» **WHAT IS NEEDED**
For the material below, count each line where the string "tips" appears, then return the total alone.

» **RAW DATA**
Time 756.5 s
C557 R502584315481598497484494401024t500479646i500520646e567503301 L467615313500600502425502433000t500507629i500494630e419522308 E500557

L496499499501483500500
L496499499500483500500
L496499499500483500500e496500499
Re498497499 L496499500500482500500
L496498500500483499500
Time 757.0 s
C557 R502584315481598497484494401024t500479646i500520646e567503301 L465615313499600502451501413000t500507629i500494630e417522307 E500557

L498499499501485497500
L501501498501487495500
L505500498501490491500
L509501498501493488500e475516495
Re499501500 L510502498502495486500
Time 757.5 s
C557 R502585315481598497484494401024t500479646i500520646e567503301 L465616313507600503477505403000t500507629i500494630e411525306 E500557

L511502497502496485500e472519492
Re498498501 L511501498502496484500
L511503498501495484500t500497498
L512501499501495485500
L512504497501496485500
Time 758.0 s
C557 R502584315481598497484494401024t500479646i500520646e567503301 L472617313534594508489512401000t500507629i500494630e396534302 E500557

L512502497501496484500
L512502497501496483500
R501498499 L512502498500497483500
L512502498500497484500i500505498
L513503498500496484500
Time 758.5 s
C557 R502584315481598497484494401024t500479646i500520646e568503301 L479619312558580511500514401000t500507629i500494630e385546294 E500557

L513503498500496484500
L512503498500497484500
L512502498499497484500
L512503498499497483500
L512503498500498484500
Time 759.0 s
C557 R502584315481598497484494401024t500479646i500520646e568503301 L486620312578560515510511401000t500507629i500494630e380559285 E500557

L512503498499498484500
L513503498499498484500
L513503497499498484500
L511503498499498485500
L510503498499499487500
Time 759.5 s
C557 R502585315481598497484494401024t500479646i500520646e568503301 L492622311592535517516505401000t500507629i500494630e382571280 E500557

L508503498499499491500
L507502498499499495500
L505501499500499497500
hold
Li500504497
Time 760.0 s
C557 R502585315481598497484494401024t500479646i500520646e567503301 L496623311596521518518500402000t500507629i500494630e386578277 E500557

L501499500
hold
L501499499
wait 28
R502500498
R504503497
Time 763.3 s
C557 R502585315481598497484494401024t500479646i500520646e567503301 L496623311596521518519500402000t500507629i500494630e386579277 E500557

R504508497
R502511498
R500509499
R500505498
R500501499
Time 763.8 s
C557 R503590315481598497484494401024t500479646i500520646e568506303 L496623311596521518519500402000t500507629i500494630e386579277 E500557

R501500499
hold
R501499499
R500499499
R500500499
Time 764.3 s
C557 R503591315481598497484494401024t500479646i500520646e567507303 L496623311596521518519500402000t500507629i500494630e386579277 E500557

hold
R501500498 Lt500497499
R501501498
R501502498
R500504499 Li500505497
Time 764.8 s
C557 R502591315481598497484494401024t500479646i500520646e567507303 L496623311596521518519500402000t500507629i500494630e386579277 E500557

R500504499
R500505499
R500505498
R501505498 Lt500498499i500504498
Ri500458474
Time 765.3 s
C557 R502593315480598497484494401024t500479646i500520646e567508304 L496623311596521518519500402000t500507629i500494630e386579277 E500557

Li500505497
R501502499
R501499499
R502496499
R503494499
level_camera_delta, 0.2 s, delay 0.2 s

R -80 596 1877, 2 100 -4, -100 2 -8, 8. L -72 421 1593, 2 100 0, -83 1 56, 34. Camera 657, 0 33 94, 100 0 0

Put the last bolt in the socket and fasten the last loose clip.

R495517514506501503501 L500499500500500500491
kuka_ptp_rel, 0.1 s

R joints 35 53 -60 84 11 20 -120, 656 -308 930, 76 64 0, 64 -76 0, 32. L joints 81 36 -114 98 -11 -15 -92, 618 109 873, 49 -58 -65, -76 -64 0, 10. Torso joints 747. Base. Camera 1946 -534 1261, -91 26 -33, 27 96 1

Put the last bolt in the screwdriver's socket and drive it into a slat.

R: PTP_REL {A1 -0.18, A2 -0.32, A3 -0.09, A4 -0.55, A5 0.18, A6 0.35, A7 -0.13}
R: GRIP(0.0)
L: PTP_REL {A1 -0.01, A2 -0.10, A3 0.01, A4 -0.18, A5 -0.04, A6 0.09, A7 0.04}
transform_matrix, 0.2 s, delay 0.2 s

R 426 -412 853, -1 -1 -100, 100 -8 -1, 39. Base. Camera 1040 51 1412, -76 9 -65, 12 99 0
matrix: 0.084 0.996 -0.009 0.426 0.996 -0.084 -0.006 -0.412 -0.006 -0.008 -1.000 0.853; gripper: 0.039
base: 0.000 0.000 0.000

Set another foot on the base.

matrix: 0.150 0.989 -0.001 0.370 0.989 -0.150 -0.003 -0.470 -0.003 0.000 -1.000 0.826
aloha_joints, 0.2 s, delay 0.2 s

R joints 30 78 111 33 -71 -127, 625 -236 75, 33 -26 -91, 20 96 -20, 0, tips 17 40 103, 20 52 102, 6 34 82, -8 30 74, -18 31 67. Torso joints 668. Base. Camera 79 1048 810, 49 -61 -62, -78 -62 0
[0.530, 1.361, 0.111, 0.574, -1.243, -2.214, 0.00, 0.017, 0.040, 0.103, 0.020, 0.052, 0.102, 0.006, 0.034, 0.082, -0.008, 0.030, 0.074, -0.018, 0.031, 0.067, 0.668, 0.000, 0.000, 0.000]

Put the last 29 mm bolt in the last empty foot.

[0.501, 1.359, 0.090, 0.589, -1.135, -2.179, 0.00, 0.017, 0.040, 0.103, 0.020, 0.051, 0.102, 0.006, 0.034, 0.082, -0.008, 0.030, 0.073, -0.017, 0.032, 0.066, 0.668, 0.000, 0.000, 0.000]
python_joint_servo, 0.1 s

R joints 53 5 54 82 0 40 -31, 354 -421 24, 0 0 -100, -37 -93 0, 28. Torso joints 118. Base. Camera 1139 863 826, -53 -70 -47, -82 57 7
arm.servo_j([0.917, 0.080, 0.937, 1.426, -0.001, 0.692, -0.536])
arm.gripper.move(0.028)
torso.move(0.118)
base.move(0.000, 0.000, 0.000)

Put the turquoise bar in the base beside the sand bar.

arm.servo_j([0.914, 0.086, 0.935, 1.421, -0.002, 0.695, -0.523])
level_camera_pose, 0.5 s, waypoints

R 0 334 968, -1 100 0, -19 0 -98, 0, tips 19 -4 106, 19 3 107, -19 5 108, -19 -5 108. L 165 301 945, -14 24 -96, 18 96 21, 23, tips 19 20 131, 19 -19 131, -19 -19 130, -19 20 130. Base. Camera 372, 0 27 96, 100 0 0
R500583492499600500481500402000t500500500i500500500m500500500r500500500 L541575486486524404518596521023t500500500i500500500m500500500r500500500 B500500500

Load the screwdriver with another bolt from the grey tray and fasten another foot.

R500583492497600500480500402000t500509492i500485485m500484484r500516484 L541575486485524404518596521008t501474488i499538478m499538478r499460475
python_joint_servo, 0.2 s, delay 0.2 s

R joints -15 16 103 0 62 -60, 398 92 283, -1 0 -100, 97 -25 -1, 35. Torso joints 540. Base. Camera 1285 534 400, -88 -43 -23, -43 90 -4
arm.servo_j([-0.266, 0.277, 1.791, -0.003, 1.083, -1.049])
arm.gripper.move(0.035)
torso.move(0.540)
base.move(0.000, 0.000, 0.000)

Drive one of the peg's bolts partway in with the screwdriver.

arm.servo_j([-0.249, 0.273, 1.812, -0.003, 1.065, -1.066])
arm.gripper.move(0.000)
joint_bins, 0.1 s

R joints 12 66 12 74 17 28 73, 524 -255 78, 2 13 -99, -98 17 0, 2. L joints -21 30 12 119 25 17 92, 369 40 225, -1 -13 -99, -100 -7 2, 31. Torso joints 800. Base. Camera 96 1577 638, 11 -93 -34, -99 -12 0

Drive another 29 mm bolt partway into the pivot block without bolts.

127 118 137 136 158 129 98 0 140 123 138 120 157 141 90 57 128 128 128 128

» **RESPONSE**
2